Il est vrai que les médias insistent très souvent sur la violence et omet de souligner certaines évolutions. En effet, saviez-vous qu’en France, le risque d’être tué par un tiers est trois fois moins important qu’il y a une vingtaine d’années ? Et pourtant…

La construction médiatique tend à dépeindre une époque des plus violentes où la mort peut frapper à chaque coin de rue. En réalité, relativiser est utile puisqu’il s’avère que les personnes décédant suite à des violences sont moins nombreuses qu’auparavant. Alors que les annonces pessimistes ont envahi les discours médiatiques, le constat réel est pourtant moins alarmant !

Mercredi 8 mars 2017, l’émission Hier aujourd’hui demain diffusée sur France 2 avait pour invité le psychologue Jacques Lecomte. À l’aide de chiffres, le professionnel a permis de mieux comprendre la réalité. Entre 1994 et 2013, il y a eu une baisse de 65 % du taux d’homicide, et ce, juste au niveau de la région Île-de-France.

Les médias ont pourtant passé sous silence cette information assez surprenante qui ne colle évidemment pas à l’ambiance présumée dans notre société rapportée un peu partout. Ce n’est pas tout puisque 665 personnes sont décédées par homicide durant l’année 2013 (un chiffre certes en hausse : 932 en 2015), néanmoins ce sont 14 000 morts qui ont été déplorées durant la même année pour une autre raison, une hécatombe que l’on impute au chômage selon l’International Archives of Occupational and Environmental Health.

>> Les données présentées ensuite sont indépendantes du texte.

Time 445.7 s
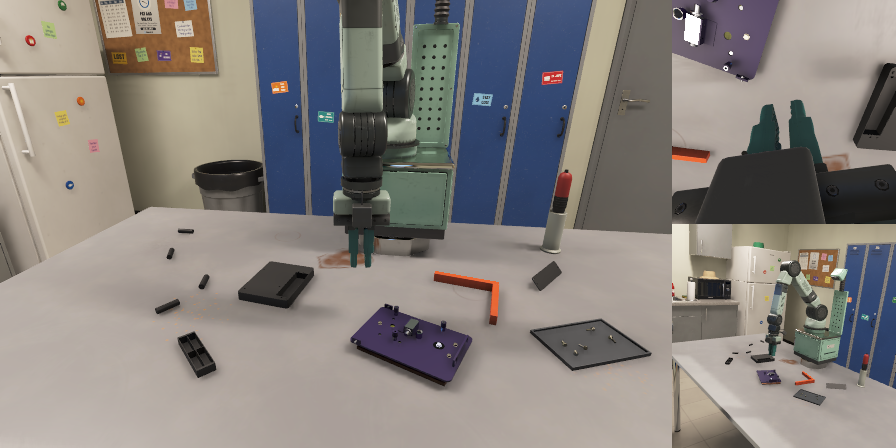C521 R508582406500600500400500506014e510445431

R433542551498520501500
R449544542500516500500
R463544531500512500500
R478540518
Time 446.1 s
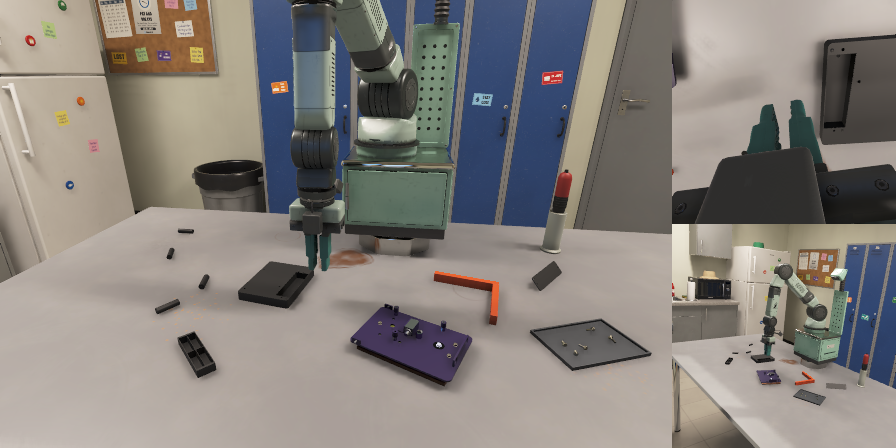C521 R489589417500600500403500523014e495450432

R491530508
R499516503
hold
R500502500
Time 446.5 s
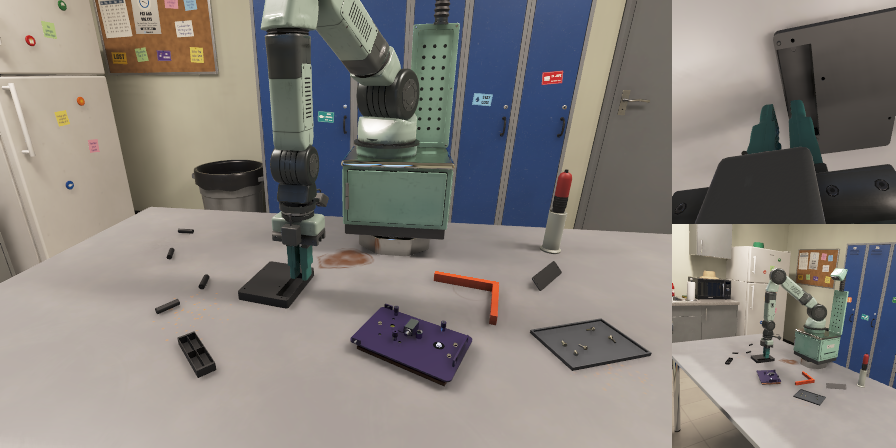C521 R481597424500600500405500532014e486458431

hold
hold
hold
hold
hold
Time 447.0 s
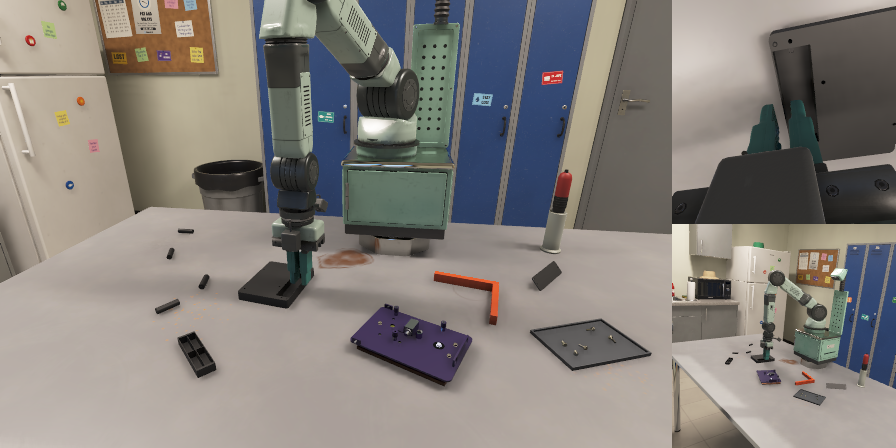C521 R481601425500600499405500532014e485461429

Nous pouvons supposer que les médias font un meilleur audimat en insistant sur les faits de violence impliquant par exemple des armes à feu et à peu près tout événement ayant une connotation macabre. Ceci explique donc pourquoi la réalité serait floutée de cette façon. Pour ceux que cela intéresse, il est d’ailleurs possible de contrôler en temps réel ne nombre de meurtres en France par le biais du site ConsoGlobe. Le jour de la rédaction de cet article, 186 personnes étaient mortes suite à des violences depuis le 1er janvier 2017.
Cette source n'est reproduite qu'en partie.